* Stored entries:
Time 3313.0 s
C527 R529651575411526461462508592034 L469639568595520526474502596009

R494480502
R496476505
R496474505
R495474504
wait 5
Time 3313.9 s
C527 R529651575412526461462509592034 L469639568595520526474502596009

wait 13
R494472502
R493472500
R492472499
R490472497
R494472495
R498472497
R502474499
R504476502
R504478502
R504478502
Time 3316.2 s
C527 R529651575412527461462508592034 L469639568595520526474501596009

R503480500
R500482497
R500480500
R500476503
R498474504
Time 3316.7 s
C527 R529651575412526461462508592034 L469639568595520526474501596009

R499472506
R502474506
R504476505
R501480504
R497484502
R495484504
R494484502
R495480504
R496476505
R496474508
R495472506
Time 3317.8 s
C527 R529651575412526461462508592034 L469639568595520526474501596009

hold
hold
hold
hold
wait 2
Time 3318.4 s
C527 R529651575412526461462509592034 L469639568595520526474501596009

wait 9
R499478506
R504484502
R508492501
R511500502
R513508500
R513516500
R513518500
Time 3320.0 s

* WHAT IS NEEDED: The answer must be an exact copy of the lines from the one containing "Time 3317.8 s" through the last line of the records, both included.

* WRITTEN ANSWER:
Time 3317.8 s
C527 R529651575412526461462508592034 L469639568595520526474501596009

hold
hold
hold
hold
wait 2
Time 3318.4 s
C527 R529651575412526461462509592034 L469639568595520526474501596009

wait 9
R499478506
R504484502
R508492501
R511500502
R513508500
R513516500
R513518500
Time 3320.0 s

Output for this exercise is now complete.